Coadministration of Polyinosinic: Polycytidylic Acid and Immunostimulatory Complexes Modifies Antigen Processing in Dendritic Cell Subsets and Enhances HIV Gag-Specific T Cell Immunity
Vaccine Research Center, National Institute of Allergy and Infectious Diseases, National Institutes of Health, Bethesda, MD 20892.The Journal of Immunology (Impact Factor: 4.92). 10/2013; 191(10). DOI: 10.4049/jimmunol.1301730
Currently approved adjuvants induce protective Ab responses but are more limited for generating cellular immunity. In this study, we assessed the effect of combining two adjuvants with distinct mechanisms of action on their ability to prime T cells: the TLR3 ligand, polyinosinic:polycytidylic acid (poly I:C), and immunostimulatory complexes (ISCOMs). Each adjuvant was administered alone or together with HIV Gag protein (Gag), and the magnitude, quality, and phenotype of Gag-specific T cell responses were assessed.
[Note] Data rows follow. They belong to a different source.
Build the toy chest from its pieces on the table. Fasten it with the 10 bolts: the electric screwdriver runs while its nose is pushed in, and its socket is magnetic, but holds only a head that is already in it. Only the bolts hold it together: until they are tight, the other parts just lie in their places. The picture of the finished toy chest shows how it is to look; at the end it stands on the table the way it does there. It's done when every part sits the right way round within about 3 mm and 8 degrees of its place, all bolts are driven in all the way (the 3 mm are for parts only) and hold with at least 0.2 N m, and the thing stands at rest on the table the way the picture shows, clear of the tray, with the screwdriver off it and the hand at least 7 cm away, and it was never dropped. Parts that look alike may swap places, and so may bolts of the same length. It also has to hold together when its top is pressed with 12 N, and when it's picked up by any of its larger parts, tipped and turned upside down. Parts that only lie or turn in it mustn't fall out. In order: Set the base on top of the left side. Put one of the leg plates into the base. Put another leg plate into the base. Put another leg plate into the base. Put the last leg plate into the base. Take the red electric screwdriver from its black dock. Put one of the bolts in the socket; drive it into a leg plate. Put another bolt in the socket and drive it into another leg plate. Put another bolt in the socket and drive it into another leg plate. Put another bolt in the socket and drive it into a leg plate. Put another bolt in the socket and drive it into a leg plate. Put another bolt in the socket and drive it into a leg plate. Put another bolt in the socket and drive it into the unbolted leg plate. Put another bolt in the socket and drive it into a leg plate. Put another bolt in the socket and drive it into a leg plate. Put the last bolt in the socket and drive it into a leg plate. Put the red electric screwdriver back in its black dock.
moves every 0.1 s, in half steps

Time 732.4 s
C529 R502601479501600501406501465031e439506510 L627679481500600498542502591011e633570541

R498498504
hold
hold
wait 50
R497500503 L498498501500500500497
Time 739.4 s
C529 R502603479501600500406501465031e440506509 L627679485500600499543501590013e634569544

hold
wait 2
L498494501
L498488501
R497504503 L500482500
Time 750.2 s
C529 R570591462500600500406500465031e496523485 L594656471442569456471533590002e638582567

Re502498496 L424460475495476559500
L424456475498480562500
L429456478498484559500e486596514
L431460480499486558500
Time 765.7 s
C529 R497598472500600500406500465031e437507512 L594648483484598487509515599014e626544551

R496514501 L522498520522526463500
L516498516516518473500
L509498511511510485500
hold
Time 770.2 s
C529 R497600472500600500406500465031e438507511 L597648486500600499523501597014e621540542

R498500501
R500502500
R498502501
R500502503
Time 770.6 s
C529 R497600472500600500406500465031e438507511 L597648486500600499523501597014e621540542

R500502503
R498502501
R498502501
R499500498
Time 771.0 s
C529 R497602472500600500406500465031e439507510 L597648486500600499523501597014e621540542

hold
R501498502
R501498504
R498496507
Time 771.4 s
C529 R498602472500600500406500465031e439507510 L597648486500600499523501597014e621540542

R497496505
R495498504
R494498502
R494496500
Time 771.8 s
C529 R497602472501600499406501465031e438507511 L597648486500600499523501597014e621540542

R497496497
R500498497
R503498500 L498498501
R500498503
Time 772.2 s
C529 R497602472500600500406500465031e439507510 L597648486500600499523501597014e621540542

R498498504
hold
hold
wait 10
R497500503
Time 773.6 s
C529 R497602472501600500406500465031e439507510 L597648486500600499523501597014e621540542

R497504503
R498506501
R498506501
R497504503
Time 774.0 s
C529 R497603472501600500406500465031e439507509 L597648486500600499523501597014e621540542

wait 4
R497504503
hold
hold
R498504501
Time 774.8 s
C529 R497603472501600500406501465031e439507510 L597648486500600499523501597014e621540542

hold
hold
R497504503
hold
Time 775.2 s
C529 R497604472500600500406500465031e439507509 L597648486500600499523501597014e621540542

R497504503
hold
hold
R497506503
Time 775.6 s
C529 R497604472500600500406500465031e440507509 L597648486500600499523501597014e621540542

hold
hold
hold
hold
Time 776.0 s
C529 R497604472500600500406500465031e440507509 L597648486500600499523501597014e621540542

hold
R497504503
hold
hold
For CD8 T cells, all adjuvants induced a comparable response magnitude, but combining poly I:C with ISCOMs induced a high frequency of CD127(+), IL-2-producing cells with decreased expression of Tbet compared with either adjuvant alone. For CD4 T cells, combining poly I:C and ISCOMs increased the frequency of multifunctional cells, producing IFN-γ, IL-2, and TNF, and the total magnitude of the response compared with either adjuvant alone. CD8 or CD4 T cell responses induced by both adjuvants mediated protection against Gag-expressing Listeria monocytogenes or vaccinia viral infections. Poly I:C and ISCOMs can alter Ag uptake and/or processing, and we therefore used fluorescently labeled HIV Gag and DQ-OVA to assess these mechanisms, respectively, in multiple dendritic cell subsets. Poly I:C promoted uptake and retention of Ag, whereas ISCOMs enhanced Ag degradation. Combining poly I:C and ISCOMs caused substantial death of dendritic cells but persistence of degraded Ag. These data illustrate how combining adjuvants, such as poly I:C and ISCOMs, that modulate Ag processing and have potent innate activity, can enhance the magnitude, quality, and phenotype of T cell immunity.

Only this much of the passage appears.